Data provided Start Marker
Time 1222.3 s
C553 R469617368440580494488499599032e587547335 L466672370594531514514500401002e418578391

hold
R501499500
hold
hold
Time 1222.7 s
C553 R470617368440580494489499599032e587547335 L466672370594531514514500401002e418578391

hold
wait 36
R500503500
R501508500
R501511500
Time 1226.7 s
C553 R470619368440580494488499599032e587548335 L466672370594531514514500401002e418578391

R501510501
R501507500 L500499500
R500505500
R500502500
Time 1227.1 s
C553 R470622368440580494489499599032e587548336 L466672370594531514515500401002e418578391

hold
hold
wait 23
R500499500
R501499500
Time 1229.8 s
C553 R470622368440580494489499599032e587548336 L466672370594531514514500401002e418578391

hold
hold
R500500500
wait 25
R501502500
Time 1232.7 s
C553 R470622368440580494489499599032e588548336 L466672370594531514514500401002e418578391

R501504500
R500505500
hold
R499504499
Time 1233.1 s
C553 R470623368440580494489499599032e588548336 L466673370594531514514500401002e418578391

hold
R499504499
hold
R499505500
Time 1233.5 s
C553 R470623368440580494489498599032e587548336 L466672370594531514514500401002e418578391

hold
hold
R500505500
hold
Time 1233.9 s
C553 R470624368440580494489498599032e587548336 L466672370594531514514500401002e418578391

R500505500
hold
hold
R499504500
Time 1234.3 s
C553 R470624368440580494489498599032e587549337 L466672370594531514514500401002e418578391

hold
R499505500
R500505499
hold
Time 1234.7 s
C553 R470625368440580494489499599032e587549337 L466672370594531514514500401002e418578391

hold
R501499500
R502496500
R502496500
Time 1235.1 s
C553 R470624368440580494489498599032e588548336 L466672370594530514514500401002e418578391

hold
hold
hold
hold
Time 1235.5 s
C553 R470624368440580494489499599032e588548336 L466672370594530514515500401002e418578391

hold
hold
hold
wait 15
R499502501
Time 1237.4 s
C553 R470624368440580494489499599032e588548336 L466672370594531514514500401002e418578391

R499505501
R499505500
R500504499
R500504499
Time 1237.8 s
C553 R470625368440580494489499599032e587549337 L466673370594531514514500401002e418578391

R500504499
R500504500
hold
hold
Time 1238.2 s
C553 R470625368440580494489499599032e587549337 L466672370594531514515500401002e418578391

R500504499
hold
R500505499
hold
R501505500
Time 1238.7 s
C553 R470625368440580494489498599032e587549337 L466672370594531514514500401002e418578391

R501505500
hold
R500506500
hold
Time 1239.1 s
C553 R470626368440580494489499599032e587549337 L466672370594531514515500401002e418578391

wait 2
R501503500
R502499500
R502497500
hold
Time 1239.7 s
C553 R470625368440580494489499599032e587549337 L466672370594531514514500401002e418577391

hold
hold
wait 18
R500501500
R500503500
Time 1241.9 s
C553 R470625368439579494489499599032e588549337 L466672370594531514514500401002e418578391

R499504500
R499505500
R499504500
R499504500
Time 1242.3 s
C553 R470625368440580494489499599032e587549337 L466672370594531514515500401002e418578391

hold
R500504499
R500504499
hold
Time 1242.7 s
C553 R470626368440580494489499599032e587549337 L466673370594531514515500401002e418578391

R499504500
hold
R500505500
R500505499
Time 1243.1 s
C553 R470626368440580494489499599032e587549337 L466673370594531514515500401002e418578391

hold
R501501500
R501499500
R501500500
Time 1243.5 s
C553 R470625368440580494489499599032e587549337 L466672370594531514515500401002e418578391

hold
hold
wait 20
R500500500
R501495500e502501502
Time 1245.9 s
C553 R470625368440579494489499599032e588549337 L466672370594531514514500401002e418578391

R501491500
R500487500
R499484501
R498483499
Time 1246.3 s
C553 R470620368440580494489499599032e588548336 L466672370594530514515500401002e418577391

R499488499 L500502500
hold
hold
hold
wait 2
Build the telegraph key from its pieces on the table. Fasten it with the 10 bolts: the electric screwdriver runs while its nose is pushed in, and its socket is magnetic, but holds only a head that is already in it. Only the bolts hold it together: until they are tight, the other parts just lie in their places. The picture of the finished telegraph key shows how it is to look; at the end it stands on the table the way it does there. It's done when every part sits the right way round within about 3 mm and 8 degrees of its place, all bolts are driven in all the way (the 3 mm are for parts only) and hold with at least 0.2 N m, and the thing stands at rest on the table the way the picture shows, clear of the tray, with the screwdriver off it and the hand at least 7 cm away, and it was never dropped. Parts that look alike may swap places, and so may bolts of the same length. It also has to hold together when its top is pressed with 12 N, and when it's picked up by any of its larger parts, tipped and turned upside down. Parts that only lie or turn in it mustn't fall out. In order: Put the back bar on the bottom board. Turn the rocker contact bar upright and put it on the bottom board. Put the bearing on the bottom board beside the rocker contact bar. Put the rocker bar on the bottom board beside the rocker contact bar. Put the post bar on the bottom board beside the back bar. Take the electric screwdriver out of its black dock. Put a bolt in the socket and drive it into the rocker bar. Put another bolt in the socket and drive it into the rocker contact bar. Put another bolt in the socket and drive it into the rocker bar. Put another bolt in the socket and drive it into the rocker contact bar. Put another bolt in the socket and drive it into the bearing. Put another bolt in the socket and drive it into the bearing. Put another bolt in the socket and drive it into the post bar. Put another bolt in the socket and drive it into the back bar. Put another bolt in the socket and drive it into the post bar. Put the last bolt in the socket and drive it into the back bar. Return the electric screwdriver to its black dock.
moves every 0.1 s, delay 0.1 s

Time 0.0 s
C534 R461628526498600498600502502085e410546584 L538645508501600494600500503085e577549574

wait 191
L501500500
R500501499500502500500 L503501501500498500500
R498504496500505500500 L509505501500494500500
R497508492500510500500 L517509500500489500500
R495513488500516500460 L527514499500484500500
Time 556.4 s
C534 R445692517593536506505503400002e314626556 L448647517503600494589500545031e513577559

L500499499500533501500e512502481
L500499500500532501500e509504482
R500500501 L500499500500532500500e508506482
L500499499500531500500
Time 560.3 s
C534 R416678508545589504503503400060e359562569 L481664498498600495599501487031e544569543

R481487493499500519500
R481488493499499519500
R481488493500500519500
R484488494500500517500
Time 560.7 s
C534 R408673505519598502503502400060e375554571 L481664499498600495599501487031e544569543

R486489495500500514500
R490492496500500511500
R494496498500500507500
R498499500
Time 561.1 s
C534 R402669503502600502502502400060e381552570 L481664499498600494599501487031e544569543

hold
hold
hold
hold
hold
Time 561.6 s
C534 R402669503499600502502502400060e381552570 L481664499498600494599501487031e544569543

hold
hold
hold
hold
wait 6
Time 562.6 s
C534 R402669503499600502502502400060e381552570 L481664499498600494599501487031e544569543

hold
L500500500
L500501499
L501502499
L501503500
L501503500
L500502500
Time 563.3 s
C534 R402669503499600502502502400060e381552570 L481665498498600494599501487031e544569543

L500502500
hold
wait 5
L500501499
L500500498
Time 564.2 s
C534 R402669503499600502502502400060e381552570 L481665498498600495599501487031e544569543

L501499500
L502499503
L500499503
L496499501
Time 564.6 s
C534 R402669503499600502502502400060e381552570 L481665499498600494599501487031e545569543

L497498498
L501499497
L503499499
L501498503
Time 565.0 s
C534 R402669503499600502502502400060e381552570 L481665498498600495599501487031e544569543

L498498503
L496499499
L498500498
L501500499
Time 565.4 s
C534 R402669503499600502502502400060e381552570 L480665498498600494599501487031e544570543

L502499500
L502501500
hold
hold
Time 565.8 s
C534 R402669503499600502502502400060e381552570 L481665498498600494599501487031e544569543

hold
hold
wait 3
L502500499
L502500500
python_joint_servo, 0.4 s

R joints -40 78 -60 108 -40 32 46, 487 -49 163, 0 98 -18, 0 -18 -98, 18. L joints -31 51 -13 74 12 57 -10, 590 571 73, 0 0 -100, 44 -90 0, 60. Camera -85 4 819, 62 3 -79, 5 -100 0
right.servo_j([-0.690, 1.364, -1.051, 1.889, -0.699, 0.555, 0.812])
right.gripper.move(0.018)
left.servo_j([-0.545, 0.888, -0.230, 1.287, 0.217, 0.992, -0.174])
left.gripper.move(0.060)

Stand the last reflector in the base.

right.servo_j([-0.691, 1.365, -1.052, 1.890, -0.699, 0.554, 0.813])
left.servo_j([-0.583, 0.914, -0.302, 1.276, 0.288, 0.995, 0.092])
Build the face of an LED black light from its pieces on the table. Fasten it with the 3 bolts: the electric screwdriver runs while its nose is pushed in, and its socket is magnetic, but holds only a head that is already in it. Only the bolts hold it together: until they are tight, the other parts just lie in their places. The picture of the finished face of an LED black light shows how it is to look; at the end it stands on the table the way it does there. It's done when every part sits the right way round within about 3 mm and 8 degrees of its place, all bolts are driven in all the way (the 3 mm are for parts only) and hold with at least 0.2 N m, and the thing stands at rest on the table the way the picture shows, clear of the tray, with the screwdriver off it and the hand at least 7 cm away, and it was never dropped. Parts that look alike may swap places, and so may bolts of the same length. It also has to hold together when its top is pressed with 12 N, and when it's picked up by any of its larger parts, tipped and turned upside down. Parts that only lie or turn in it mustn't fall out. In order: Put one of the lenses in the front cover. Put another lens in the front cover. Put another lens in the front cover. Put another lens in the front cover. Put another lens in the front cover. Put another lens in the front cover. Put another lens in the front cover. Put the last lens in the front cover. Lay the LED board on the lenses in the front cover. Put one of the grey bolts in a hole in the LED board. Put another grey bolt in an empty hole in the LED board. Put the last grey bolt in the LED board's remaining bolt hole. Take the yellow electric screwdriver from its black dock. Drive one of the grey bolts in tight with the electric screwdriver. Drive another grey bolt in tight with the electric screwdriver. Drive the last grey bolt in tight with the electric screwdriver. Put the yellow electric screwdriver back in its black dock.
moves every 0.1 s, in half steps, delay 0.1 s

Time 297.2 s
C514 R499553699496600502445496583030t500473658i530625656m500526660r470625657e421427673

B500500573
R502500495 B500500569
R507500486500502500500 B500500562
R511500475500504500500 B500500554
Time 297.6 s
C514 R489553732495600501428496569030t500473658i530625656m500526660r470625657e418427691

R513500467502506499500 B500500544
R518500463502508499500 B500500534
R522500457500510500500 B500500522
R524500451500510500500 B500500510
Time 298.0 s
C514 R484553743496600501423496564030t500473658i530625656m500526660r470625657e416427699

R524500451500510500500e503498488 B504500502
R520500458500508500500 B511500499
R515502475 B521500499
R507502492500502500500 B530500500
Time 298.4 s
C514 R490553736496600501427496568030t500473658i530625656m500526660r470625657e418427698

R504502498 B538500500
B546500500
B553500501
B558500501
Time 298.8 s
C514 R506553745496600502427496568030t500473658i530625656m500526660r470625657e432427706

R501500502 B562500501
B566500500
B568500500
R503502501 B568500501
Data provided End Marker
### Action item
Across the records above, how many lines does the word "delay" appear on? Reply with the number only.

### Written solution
2